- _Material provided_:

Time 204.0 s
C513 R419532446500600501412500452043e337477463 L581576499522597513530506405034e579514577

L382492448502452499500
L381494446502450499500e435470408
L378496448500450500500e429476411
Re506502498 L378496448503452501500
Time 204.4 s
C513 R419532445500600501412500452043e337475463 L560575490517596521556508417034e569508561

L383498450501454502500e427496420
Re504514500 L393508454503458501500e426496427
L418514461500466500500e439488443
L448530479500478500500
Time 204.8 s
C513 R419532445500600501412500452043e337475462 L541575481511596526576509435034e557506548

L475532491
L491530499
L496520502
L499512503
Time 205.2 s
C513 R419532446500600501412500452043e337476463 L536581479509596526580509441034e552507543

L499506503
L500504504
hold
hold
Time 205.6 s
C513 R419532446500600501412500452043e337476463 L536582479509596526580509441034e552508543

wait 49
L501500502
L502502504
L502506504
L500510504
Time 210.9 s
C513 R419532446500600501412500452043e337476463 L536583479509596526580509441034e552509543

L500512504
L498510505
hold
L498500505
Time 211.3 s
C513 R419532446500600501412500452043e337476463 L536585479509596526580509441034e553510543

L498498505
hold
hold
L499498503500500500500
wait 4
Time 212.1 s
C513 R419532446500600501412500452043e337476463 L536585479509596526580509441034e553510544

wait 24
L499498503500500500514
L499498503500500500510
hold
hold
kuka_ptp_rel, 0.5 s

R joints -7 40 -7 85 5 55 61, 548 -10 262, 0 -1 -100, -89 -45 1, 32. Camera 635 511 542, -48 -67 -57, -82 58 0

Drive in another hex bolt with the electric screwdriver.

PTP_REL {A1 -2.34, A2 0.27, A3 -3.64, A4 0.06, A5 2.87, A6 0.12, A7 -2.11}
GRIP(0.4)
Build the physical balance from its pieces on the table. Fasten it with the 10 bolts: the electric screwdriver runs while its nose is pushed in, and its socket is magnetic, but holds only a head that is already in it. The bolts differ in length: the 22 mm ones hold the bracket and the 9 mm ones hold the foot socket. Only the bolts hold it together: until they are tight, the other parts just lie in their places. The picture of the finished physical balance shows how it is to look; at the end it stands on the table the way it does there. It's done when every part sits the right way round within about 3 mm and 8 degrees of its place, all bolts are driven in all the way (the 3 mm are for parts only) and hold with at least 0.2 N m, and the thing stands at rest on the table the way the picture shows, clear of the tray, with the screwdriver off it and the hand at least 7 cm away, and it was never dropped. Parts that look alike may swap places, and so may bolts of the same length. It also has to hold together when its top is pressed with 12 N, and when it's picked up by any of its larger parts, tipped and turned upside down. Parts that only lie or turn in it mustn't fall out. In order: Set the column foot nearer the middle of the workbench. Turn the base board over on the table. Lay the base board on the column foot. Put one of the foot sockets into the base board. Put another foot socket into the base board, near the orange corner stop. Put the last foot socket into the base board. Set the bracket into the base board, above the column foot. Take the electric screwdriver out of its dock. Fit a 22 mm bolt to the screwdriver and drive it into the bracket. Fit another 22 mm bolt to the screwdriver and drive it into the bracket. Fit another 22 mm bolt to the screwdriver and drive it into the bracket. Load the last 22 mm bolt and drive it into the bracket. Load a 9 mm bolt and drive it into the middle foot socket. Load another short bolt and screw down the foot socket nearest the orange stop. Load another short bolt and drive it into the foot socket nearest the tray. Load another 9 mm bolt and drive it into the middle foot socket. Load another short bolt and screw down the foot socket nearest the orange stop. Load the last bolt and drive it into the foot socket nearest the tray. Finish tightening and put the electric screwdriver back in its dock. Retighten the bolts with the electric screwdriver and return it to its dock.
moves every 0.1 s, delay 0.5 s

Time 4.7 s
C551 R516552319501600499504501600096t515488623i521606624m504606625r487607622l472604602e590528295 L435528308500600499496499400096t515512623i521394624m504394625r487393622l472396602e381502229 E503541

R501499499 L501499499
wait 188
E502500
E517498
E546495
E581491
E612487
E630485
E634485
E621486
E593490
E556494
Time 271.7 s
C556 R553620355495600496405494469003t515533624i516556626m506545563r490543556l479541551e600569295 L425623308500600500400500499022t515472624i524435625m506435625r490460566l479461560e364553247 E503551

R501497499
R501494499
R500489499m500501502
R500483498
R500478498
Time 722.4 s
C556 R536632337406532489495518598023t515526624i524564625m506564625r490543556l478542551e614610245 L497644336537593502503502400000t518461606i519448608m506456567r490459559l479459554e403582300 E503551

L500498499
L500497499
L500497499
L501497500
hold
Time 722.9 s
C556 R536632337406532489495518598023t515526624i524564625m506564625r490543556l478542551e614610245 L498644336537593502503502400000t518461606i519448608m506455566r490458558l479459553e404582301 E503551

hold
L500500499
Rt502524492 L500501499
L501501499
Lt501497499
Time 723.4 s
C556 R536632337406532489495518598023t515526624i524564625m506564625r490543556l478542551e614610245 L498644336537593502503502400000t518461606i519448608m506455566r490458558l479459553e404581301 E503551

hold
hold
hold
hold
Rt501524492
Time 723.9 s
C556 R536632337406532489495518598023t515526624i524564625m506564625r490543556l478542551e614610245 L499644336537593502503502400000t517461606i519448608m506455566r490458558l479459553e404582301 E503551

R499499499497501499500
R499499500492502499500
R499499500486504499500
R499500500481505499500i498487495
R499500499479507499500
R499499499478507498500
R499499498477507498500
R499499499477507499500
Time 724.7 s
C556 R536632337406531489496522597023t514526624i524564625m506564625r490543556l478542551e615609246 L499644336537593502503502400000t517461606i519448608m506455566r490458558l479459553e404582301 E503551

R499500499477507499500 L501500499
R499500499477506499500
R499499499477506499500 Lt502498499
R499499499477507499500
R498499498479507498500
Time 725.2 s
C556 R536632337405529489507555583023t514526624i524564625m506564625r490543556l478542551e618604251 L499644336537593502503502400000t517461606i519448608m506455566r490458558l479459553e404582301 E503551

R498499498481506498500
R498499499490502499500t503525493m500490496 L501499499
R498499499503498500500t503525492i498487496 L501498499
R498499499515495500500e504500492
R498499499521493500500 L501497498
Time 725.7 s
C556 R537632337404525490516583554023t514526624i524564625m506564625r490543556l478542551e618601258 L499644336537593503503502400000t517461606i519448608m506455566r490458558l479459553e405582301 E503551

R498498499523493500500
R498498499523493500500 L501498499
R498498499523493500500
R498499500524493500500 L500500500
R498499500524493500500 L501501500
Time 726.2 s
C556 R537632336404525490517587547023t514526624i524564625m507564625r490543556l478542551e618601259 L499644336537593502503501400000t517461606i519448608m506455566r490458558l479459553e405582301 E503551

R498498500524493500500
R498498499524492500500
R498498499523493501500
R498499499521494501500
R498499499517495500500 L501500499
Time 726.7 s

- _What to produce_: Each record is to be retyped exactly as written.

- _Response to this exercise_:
Time 204.0 s
C513 R419532446500600501412500452043e337477463 L581576499522597513530506405034e579514577

L382492448502452499500
L381494446502450499500e435470408
L378496448500450500500e429476411
Re506502498 L378496448503452501500
Time 204.4 s
C513 R419532445500600501412500452043e337475463 L560575490517596521556508417034e569508561

L383498450501454502500e427496420
Re504514500 L393508454503458501500e426496427
L418514461500466500500e439488443
L448530479500478500500
Time 204.8 s
C513 R419532445500600501412500452043e337475462 L541575481511596526576509435034e557506548

L475532491
L491530499
L496520502
L499512503
Time 205.2 s
C513 R419532446500600501412500452043e337476463 L536581479509596526580509441034e552507543

L499506503
L500504504
hold
hold
Time 205.6 s
C513 R419532446500600501412500452043e337476463 L536582479509596526580509441034e552508543

wait 49
L501500502
L502502504
L502506504
L500510504
Time 210.9 s
C513 R419532446500600501412500452043e337476463 L536583479509596526580509441034e552509543

L500512504
L498510505
hold
L498500505
Time 211.3 s
C513 R419532446500600501412500452043e337476463 L536585479509596526580509441034e553510543

L498498505
hold
hold
L499498503500500500500
wait 4
Time 212.1 s
C513 R419532446500600501412500452043e337476463 L536585479509596526580509441034e553510544

wait 24
L499498503500500500514
L499498503500500500510
hold
hold
kuka_ptp_rel, 0.5 s

R joints -7 40 -7 85 5 55 61, 548 -10 262, 0 -1 -100, -89 -45 1, 32. Camera 635 511 542, -48 -67 -57, -82 58 0

Drive in another hex bolt with the electric screwdriver.

PTP_REL {A1 -2.34, A2 0.27, A3 -3.64, A4 0.06, A5 2.87, A6 0.12, A7 -2.11}
GRIP(0.4)
Build the physical balance from its pieces on the table. Fasten it with the 10 bolts: the electric screwdriver runs while its nose is pushed in, and its socket is magnetic, but holds only a head that is already in it. The bolts differ in length: the 22 mm ones hold the bracket and the 9 mm ones hold the foot socket. Only the bolts hold it together: until they are tight, the other parts just lie in their places. The picture of the finished physical balance shows how it is to look; at the end it stands on the table the way it does there. It's done when every part sits the right way round within about 3 mm and 8 degrees of its place, all bolts are driven in all the way (the 3 mm are for parts only) and hold with at least 0.2 N m, and the thing stands at rest on the table the way the picture shows, clear of the tray, with the screwdriver off it and the hand at least 7 cm away, and it was never dropped. Parts that look alike may swap places, and so may bolts of the same length. It also has to hold together when its top is pressed with 12 N, and when it's picked up by any of its larger parts, tipped and turned upside down. Parts that only lie or turn in it mustn't fall out. In order: Set the column foot nearer the middle of the workbench. Turn the base board over on the table. Lay the base board on the column foot. Put one of the foot sockets into the base board. Put another foot socket into the base board, near the orange corner stop. Put the last foot socket into the base board. Set the bracket into the base board, above the column foot. Take the electric screwdriver out of its dock. Fit a 22 mm bolt to the screwdriver and drive it into the bracket. Fit another 22 mm bolt to the screwdriver and drive it into the bracket. Fit another 22 mm bolt to the screwdriver and drive it into the bracket. Load the last 22 mm bolt and drive it into the bracket. Load a 9 mm bolt and drive it into the middle foot socket. Load another short bolt and screw down the foot socket nearest the orange stop. Load another short bolt and drive it into the foot socket nearest the tray. Load another 9 mm bolt and drive it into the middle foot socket. Load another short bolt and screw down the foot socket nearest the orange stop. Load the last bolt and drive it into the foot socket nearest the tray. Finish tightening and put the electric screwdriver back in its dock. Retighten the bolts with the electric screwdriver and return it to its dock.
moves every 0.1 s, delay 0.5 s

Time 4.7 s
C551 R516552319501600499504501600096t515488623i521606624m504606625r487607622l472604602e590528295 L435528308500600499496499400096t515512623i521394624m504394625r487393622l472396602e381502229 E503541

R501499499 L501499499
wait 188
E502500
E517498
E546495
E581491
E612487
E630485
E634485
E621486
E593490
E556494
Time 271.7 s
C556 R553620355495600496405494469003t515533624i516556626m506545563r490543556l479541551e600569295 L425623308500600500400500499022t515472624i524435625m506435625r490460566l479461560e364553247 E503551

R501497499
R501494499
R500489499m500501502
R500483498
R500478498
Time 722.4 s
C556 R536632337406532489495518598023t515526624i524564625m506564625r490543556l478542551e614610245 L497644336537593502503502400000t518461606i519448608m506456567r490459559l479459554e403582300 E503551

L500498499
L500497499
L500497499
L501497500
hold
Time 722.9 s
C556 R536632337406532489495518598023t515526624i524564625m506564625r490543556l478542551e614610245 L498644336537593502503502400000t518461606i519448608m506455566r490458558l479459553e404582301 E503551

hold
L500500499
Rt502524492 L500501499
L501501499
Lt501497499
Time 723.4 s
C556 R536632337406532489495518598023t515526624i524564625m506564625r490543556l478542551e614610245 L498644336537593502503502400000t518461606i519448608m506455566r490458558l479459553e404581301 E503551

hold
hold
hold
hold
Rt501524492
Time 723.9 s
C556 R536632337406532489495518598023t515526624i524564625m506564625r490543556l478542551e614610245 L499644336537593502503502400000t517461606i519448608m506455566r490458558l479459553e404582301 E503551

R499499499497501499500
R499499500492502499500
R499499500486504499500
R499500500481505499500i498487495
R499500499479507499500
R499499499478507498500
R499499498477507498500
R499499499477507499500
Time 724.7 s
C556 R536632337406531489496522597023t514526624i524564625m506564625r490543556l478542551e615609246 L499644336537593502503502400000t517461606i519448608m506455566r490458558l479459553e404582301 E503551

R499500499477507499500 L501500499
R499500499477506499500
R499499499477506499500 Lt502498499
R499499499477507499500
R498499498479507498500
Time 725.2 s
C556 R536632337405529489507555583023t514526624i524564625m506564625r490543556l478542551e618604251 L499644336537593502503502400000t517461606i519448608m506455566r490458558l479459553e404582301 E503551

R498499498481506498500
R498499499490502499500t503525493m500490496 L501499499
R498499499503498500500t503525492i498487496 L501498499
R498499499515495500500e504500492
R498499499521493500500 L501497498
Time 725.7 s
C556 R537632337404525490516583554023t514526624i524564625m506564625r490543556l478542551e618601258 L499644336537593503503502400000t517461606i519448608m506455566r490458558l479459553e405582301 E503551

R498498499523493500500
R498498499523493500500 L501498499
R498498499523493500500
R498499500524493500500 L500500500
R498499500524493500500 L501501500
Time 726.2 s
C556 R537632336404525490517587547023t514526624i524564625m507564625r490543556l478542551e618601259 L499644336537593502503501400000t517461606i519448608m506455566r490458558l479459553e405582301 E503551

R498498500524493500500
R498498499524492500500
R498498499523493501500
R498499499521494501500
R498499499517495500500 L501500499
Time 726.7 s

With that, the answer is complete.